Manuel Pinheiro Chagas. Quase ao mesmo tempo em que José Feliciano de
Castilho divulgava no Correio Mercantil, do Rio de Janeiro, o manifesto
maniqueu a que já aludimos, Pinheiro Chagas aproveitava as colunas do
Jornal do Comércio para, a pretexto de referências feitas ao livro Solidões,
de Ernesto Pinto de Almeida, derrancar vigorosamente o sestro filosofante
de certa "poesia social". Dizia, a este propósito: "A filosofia hegeliana,
ligando-se em monstruoso himeneu com a poesia, deu à luz um aborto, que
se chama simbolismo ou coisa assim, que nos anda impressionando com as
suas produções ermas de senso comum, e onde o sentimento, o frescor, o
lirismo e a paixão cedem o passo a umas rêvasseries filosóficas, que nem
Édipo, nem Hegel, nem Satanás seriam capazes de entender.
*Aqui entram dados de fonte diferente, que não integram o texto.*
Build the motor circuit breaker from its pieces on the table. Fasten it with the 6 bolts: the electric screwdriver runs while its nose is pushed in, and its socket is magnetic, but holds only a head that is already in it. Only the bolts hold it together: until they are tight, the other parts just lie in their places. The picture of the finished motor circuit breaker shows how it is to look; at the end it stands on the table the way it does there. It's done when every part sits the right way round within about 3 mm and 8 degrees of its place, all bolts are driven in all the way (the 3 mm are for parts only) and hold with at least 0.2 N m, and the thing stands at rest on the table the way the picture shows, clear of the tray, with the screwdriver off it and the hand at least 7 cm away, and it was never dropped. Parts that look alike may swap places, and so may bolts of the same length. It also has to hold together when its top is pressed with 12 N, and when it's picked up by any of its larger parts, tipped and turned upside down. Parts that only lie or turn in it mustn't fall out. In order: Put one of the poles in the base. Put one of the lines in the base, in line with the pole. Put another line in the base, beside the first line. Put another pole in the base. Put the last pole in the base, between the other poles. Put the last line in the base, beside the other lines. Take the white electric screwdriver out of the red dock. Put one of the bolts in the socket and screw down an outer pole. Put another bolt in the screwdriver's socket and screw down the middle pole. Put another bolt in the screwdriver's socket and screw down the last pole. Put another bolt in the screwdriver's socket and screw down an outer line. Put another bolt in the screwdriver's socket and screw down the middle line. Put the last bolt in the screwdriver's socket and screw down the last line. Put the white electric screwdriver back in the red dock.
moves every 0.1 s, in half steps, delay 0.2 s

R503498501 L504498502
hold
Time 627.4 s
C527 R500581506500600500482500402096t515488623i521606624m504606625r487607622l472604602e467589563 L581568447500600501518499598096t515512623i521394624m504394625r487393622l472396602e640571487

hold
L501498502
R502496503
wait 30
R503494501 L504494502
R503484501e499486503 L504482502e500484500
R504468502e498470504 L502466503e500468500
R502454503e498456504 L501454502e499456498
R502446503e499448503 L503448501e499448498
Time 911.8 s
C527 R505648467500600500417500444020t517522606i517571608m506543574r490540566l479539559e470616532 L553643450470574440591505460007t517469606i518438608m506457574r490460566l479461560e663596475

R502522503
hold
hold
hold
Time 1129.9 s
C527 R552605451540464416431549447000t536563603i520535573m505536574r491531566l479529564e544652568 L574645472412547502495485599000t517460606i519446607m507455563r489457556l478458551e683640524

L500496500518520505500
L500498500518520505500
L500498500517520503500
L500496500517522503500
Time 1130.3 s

A poesia, que
traduz simplesmente os íntimos afectos, os encantos da natureza, as
paisagens inundadas de luz, as almas inundadas de amor, é considerada
como uma burguesa parva, que não percebe a alta missão que tem a cumprir.
Apolo emancipou-se, fez-se leitor, e não sei mesmo se cabo da polícia. A
poesia vai dando em cantar as eleições municipais, e os impostos indirectos.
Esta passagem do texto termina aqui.